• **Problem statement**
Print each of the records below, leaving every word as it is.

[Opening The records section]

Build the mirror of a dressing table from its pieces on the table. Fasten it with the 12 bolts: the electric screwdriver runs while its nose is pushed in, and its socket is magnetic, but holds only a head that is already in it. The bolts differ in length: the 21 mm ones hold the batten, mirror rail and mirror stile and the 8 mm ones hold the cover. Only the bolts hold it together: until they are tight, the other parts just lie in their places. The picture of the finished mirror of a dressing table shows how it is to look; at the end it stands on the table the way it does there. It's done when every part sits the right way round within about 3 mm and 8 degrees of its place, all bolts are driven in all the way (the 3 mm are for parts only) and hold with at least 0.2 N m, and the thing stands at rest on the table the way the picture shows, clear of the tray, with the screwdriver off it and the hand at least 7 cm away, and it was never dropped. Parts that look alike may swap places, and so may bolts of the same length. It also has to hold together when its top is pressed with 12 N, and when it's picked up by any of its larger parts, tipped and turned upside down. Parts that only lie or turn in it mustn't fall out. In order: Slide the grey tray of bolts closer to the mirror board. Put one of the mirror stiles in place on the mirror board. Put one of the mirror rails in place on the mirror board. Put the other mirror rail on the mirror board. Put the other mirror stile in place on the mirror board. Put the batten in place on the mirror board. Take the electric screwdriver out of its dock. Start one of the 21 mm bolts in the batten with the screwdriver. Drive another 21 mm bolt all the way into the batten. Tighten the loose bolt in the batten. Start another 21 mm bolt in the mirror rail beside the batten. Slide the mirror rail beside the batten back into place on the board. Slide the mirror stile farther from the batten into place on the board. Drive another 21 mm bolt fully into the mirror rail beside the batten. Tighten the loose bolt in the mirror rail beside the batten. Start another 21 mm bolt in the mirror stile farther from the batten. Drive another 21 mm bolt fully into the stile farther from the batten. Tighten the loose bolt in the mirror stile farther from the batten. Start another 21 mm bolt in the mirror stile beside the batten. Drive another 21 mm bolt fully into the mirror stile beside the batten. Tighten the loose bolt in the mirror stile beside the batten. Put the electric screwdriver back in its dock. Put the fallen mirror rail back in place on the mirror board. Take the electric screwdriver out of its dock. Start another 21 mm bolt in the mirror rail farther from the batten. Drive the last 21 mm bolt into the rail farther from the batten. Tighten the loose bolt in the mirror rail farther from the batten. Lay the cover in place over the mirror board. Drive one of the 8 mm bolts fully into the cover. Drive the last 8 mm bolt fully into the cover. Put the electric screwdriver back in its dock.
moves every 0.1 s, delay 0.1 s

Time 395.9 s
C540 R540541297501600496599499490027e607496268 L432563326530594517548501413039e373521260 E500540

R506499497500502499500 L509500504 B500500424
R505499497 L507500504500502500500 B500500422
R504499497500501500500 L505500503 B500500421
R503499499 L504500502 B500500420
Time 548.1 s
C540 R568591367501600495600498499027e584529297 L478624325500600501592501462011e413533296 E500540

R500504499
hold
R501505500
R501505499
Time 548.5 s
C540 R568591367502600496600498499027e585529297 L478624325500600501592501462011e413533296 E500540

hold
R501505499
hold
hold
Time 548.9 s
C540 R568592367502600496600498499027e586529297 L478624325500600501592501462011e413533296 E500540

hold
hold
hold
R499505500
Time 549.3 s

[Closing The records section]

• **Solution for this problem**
Build the mirror of a dressing table from its pieces on the table. Fasten it with the 12 bolts: the electric screwdriver runs while its nose is pushed in, and its socket is magnetic, but holds only a head that is already in it. The bolts differ in length: the 21 mm ones hold the batten, mirror rail and mirror stile and the 8 mm ones hold the cover. Only the bolts hold it together: until they are tight, the other parts just lie in their places. The picture of the finished mirror of a dressing table shows how it is to look; at the end it stands on the table the way it does there. It's done when every part sits the right way round within about 3 mm and 8 degrees of its place, all bolts are driven in all the way (the 3 mm are for parts only) and hold with at least 0.2 N m, and the thing stands at rest on the table the way the picture shows, clear of the tray, with the screwdriver off it and the hand at least 7 cm away, and it was never dropped. Parts that look alike may swap places, and so may bolts of the same length. It also has to hold together when its top is pressed with 12 N, and when it's picked up by any of its larger parts, tipped and turned upside down. Parts that only lie or turn in it mustn't fall out. In order: Slide the grey tray of bolts closer to the mirror board. Put one of the mirror stiles in place on the mirror board. Put one of the mirror rails in place on the mirror board. Put the other mirror rail on the mirror board. Put the other mirror stile in place on the mirror board. Put the batten in place on the mirror board. Take the electric screwdriver out of its dock. Start one of the 21 mm bolts in the batten with the screwdriver. Drive another 21 mm bolt all the way into the batten. Tighten the loose bolt in the batten. Start another 21 mm bolt in the mirror rail beside the batten. Slide the mirror rail beside the batten back into place on the board. Slide the mirror stile farther from the batten into place on the board. Drive another 21 mm bolt fully into the mirror rail beside the batten. Tighten the loose bolt in the mirror rail beside the batten. Start another 21 mm bolt in the mirror stile farther from the batten. Drive another 21 mm bolt fully into the stile farther from the batten. Tighten the loose bolt in the mirror stile farther from the batten. Start another 21 mm bolt in the mirror stile beside the batten. Drive another 21 mm bolt fully into the mirror stile beside the batten. Tighten the loose bolt in the mirror stile beside the batten. Put the electric screwdriver back in its dock. Put the fallen mirror rail back in place on the mirror board. Take the electric screwdriver out of its dock. Start another 21 mm bolt in the mirror rail farther from the batten. Drive the last 21 mm bolt into the rail farther from the batten. Tighten the loose bolt in the mirror rail farther from the batten. Lay the cover in place over the mirror board. Drive one of the 8 mm bolts fully into the cover. Drive the last 8 mm bolt fully into the cover. Put the electric screwdriver back in its dock.
moves every 0.1 s, delay 0.1 s

Time 395.9 s
C540 R540541297501600496599499490027e607496268 L432563326530594517548501413039e373521260 E500540

R506499497500502499500 L509500504 B500500424
R505499497 L507500504500502500500 B500500422
R504499497500501500500 L505500503 B500500421
R503499499 L504500502 B500500420
Time 548.1 s
C540 R568591367501600495600498499027e584529297 L478624325500600501592501462011e413533296 E500540

R500504499
hold
R501505500
R501505499
Time 548.5 s
C540 R568591367502600496600498499027e585529297 L478624325500600501592501462011e413533296 E500540

hold
R501505499
hold
hold
Time 548.9 s
C540 R568592367502600496600498499027e586529297 L478624325500600501592501462011e413533296 E500540

hold
hold
hold
R499505500
Time 549.3 s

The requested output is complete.